His fame as the Great Hammer of the Wogs lives on primarily in the Islamofascism fantasies of Christian cheerleaders and the heroic battle fantasies of Stormfront slashfic writers that, in turn, spring from this single engagement.
No, to me the "story" of Tours, or whatever you want to call this fight, is that the high hills above the Clain were just too far from Mecca, too far from Damascus and Baghdad. The great wave of conquest that had surged out of the Islamic heartland was almost spent, exhausted by years, and distance, and the lives of men and women.
The battle of October 732 doesn't write the end of the great Muslim Expansion, it simply punctuates it. The Caliphate was just too big, and the peoples at its edges too tough, for the rolling growth of Islam to continue. The far end of that growth just happened to be not far from the valley of the Clain and the Vienne.

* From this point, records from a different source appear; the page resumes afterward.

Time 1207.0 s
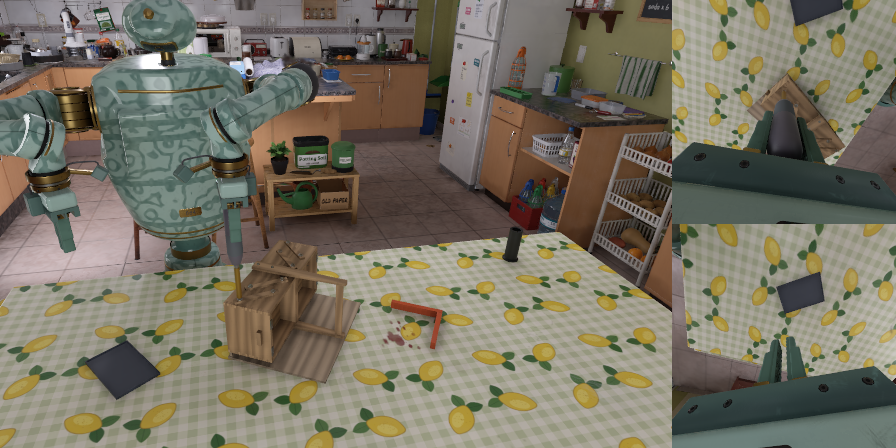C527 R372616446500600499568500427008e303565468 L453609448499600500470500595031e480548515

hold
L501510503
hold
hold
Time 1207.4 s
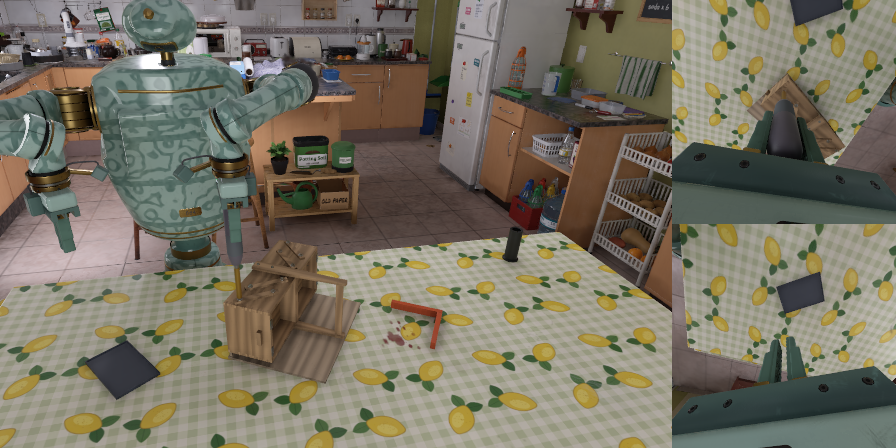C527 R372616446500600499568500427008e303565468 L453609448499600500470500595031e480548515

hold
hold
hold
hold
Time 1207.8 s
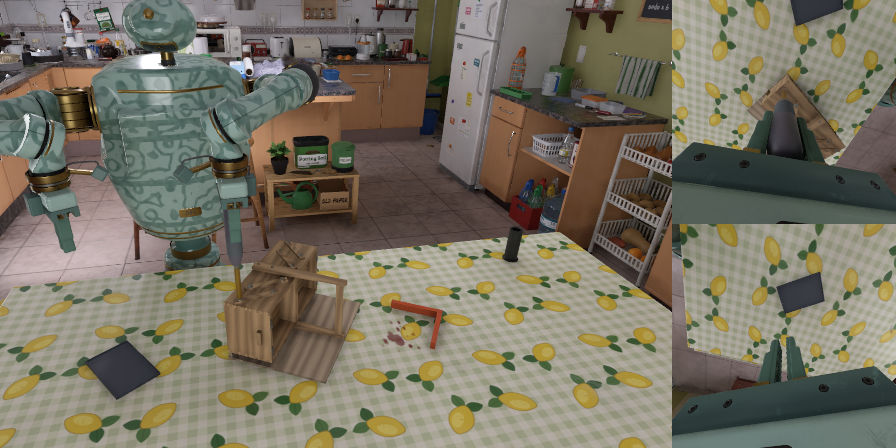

The Umayyad Caliphate itself was spent; two decades after the defeat on the Moussais plateau a series of rebellions brought down Umayyad rule. Dozens of men and women of the Umayyad house were butchered. A single surviving grandson of the last Umayyad caliph managed to set up an Umayyad caliphate-in-exile in al-Andalus, the "Caliphate of Córdoba" that lasted another 300 years.

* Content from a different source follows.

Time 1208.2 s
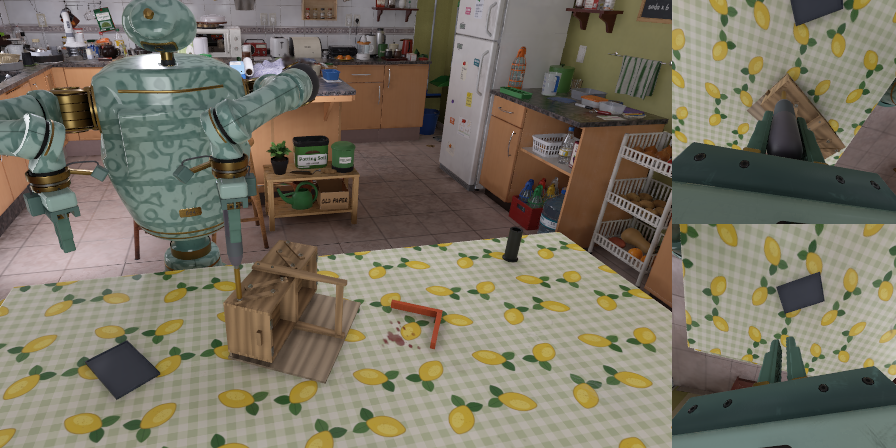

During this time the Muslims of Iberia never seriously threatened the remainder of Europe; they were too busy trying to hold what they had.
As for the engagement itself, well...we can't really be sure, but from what we can guess it looks like a case of one side just having some shit luck combined with good intelligence and security on the other.
Ar-Rahman seems to have been caught, like Custer, maneuvering offensively when he should have been more frightened. He didn't secure his enemy's avenue of approach, and he didn't provide enough flank and rear security. He did manage to hold off an enemy with a sudden advantage. His second-in-command, whoever that was, did a nifty job of extricating the Muslim force from the cleft stick they found themselves in.
His counterpart, Martel (and, possibly, Odo/Eudo) executed his simple mission cleanly. He managed to maintain his operational security until contact with the enemy and thus enabling him to surprise the Umayyads. He pulled of a successful single envelopment, and inflicted serious enough damage on his opponent to force a retreat. His guys raked in some serious jack, too; that was serious business in medieval and ancient war. I suspect nobody in the Frankish army really bothered about the fact that the Muslim loot was originally stolen from their Christian pals in Aquitaine.
I might not be supposed to covet my neighbor's ass but the Lord never said anything about not stealing it from the guy who stole it from my neighbor.
Touchline Tattles: I'm afraid I don't have any good tales from Moussais/Tours/Poitiers; the sources just weren't telling good solid human interest stories back in the day. So I'll have to end with this bizarre little note from Nicolle (2008) regarding the state of tourism in the Poitou region:
"It says a great deal for the French refusal to be burdened with their own glorious history, that the biggest tourist attraction in this region is the Futurescope. This, as the name implies, is a huge entertainment complex dedicated to the latest and anticipated future technologies, located midway between Poitiers and Moussais-la-Bataille."
I wonder what the ghosts of 732 would think of that?